VATICAN CITY, NOV 9, 2004 (VIS) - As they conclude their "ad limina" visit, the bishops from the Episcopal Conference of the Indian Ocean (CEDOI) were welcomed today by the Holy Father who, in his talk to them in French, underscored the need for "authentic spiritual communion" given "the diversity of human and religious situations of your region" and "also the great distances that separate your dioceses."

  Bishop Gilbert Aubry, president of the conference, pointed out in his address to the Holy Father that CEDOI is in fact composed of one Islamic republic (the Comoros Islands), two republics that are part of the Commonwealth (Seychelles and Mauritius), an overseas French department which is also an ultra-peripheral region of Europe (La Reunion) and a French territorial community (the island of Mayotte).

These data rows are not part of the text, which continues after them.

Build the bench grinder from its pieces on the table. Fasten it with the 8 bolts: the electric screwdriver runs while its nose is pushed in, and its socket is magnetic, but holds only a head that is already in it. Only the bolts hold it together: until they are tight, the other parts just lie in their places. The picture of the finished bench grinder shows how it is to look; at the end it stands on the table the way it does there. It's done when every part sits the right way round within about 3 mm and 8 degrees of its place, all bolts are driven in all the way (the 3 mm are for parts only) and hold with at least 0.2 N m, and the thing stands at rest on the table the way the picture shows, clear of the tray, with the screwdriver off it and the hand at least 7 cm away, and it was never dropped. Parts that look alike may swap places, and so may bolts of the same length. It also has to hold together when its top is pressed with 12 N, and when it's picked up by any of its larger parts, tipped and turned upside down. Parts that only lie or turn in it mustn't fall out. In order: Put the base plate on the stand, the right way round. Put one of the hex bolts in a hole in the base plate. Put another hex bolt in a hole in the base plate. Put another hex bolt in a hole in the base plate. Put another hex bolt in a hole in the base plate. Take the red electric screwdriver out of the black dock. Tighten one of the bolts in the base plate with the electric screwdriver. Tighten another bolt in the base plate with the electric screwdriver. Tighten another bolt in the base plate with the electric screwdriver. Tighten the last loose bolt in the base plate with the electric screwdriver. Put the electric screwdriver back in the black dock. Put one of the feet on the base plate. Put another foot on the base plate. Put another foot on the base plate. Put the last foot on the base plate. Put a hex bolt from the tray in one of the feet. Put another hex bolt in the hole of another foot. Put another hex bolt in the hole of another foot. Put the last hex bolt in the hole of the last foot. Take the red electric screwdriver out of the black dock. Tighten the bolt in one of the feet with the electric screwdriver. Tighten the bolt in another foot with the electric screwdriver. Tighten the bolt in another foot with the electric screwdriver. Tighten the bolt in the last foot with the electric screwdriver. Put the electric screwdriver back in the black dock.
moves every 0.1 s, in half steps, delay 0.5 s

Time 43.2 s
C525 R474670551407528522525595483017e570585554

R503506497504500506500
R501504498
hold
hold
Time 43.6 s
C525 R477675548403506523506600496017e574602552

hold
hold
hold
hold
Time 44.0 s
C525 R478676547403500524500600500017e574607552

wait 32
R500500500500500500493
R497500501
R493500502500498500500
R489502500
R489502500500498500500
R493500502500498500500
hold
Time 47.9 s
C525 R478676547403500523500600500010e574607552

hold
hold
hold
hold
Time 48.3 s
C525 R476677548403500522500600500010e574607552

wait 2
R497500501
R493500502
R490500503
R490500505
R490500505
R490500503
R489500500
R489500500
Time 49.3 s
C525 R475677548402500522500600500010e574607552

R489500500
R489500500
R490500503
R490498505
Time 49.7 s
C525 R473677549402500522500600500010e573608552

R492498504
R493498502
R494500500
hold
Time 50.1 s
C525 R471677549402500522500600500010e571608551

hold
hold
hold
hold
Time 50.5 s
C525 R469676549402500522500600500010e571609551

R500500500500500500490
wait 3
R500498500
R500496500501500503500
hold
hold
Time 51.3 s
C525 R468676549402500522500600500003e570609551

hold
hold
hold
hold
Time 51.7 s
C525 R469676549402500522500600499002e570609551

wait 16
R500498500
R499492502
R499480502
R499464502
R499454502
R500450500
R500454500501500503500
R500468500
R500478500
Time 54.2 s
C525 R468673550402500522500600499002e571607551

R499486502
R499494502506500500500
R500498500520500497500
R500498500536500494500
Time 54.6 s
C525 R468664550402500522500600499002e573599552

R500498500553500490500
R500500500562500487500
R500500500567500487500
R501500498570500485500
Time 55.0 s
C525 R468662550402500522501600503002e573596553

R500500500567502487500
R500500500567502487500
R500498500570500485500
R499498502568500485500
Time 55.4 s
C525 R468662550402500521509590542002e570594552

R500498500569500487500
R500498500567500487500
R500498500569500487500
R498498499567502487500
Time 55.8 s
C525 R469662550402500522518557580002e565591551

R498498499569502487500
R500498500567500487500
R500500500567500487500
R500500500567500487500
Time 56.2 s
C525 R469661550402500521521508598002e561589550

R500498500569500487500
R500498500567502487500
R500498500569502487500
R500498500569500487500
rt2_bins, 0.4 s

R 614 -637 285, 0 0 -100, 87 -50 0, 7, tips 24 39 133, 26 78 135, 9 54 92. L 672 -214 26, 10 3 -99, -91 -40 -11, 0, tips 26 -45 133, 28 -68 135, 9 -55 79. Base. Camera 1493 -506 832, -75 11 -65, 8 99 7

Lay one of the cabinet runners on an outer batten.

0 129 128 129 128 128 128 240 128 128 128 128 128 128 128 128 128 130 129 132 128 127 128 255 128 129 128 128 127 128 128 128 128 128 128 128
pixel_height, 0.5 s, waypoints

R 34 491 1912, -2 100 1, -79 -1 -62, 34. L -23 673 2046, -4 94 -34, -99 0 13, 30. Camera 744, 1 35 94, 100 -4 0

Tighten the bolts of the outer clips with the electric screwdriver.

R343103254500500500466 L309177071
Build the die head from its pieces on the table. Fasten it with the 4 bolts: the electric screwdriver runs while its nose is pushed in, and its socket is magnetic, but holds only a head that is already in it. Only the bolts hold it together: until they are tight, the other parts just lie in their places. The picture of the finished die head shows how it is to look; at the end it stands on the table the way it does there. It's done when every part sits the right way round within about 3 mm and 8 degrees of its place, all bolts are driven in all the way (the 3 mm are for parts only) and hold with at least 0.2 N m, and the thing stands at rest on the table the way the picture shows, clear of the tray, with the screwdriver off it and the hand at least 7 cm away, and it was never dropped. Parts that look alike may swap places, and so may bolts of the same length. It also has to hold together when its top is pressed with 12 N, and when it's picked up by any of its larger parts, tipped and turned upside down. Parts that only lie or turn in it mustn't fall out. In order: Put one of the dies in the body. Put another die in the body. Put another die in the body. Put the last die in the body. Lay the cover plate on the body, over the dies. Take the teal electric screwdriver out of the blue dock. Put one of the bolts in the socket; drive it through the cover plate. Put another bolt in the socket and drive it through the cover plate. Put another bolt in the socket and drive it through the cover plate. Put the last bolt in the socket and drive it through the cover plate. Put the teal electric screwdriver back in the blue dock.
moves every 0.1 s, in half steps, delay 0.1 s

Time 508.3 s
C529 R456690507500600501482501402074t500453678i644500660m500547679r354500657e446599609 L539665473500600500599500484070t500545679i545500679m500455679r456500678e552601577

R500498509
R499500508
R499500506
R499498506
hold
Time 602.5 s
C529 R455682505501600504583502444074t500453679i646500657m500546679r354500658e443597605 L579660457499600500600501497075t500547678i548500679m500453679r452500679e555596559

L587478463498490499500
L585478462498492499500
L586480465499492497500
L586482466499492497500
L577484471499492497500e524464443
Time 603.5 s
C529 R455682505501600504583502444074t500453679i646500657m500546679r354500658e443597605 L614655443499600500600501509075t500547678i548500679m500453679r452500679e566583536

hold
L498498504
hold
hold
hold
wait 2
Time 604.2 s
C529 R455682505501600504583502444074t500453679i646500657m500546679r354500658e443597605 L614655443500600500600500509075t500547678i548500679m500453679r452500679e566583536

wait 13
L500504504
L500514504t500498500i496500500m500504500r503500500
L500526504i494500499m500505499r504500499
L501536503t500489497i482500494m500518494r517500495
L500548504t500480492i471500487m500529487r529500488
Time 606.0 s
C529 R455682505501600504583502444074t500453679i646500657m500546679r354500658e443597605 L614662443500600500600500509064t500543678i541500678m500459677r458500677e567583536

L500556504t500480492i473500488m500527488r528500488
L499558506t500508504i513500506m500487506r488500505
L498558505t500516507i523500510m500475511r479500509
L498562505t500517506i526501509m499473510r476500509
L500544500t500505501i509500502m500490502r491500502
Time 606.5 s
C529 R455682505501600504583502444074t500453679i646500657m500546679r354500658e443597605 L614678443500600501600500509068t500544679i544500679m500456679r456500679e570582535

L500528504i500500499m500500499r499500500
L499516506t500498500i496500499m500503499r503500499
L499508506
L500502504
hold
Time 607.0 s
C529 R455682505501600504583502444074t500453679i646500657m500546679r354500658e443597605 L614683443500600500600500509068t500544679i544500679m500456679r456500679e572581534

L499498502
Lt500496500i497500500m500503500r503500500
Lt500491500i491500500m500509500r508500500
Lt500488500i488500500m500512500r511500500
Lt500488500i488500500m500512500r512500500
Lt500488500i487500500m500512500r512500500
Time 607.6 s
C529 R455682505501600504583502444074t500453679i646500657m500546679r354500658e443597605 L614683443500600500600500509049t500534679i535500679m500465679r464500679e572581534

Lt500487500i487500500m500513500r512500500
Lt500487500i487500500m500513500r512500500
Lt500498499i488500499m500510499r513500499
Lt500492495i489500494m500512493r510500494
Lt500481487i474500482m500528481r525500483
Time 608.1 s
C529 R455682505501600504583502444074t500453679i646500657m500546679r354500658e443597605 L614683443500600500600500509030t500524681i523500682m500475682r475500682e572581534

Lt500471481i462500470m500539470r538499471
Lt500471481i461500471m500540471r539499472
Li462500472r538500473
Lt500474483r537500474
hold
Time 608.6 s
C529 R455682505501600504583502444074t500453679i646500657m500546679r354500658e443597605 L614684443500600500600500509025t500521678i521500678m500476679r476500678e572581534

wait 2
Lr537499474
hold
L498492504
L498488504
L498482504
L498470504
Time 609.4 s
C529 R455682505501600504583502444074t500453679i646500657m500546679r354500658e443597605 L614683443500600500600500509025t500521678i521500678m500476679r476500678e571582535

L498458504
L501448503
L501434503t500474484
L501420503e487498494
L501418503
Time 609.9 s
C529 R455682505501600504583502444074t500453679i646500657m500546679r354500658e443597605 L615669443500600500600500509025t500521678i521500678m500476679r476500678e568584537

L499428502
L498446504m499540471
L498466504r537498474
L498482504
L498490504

  The Pope began his talk by inviting "Christian people to live the just-begun Year of the Eucharist as an intense time of encounters with Christ," calling it a time to "discover in this incomparable treasure that Jesus left us the joy and goodness of the loving presence of the Savior" and a time to "rediscover the meaning of Sunday and the need to make it holy, notably by regular participation in Sunday Mass."

  Calling the formation of future priests "a challenge" for the Church, John Paul II encouraged seminary formators "in their precious service" of seeing that seminaries "become the place of a serious discernment of vocations and an authentic community formation to the ministerial priesthood." He urged the bishops to reevaluate the pastoral ministry for vocations and "to make it an essential concern in your dioceses." Care for your priests in their spiritual lives, he exhorted, and give them a solid foundation on which to build, especially "through assiduous prayer life and the sacraments of the Eucharist and Penance. ... Be close to them through welcoming, listening, and shared friendship so they do not feel isolated or misunderstood."

  The Pope then underlined the importance of having lay people with "a solid religious formation" whose presence and work in society, "in the presence of other religions and also with the activity of sects," will communicate the Christian message and encourage other disciples of Christ to give witness to their faith. He added that "inculturation of the Gospel message is a task of great importance," and said that "for people to progress peacefully inter-religious dialogue is also a necessity."

  The Holy Father dedicated closing remarks to the family and to young people. "Attention to families and to their harmonious development," he said, "is one of your pastoral priorities," especially because "societal evolutions today contribute to making family structures fragile." He asked the bishops to insist on "the value of marriage and the family in God's plan," stating that families "are the privileged place for forming young people and for transmitting moral and spiritual values." And, he said, "the human and spiritual formation of young people is urgent in order to respond to the challenges of witnessing to the Gospel today."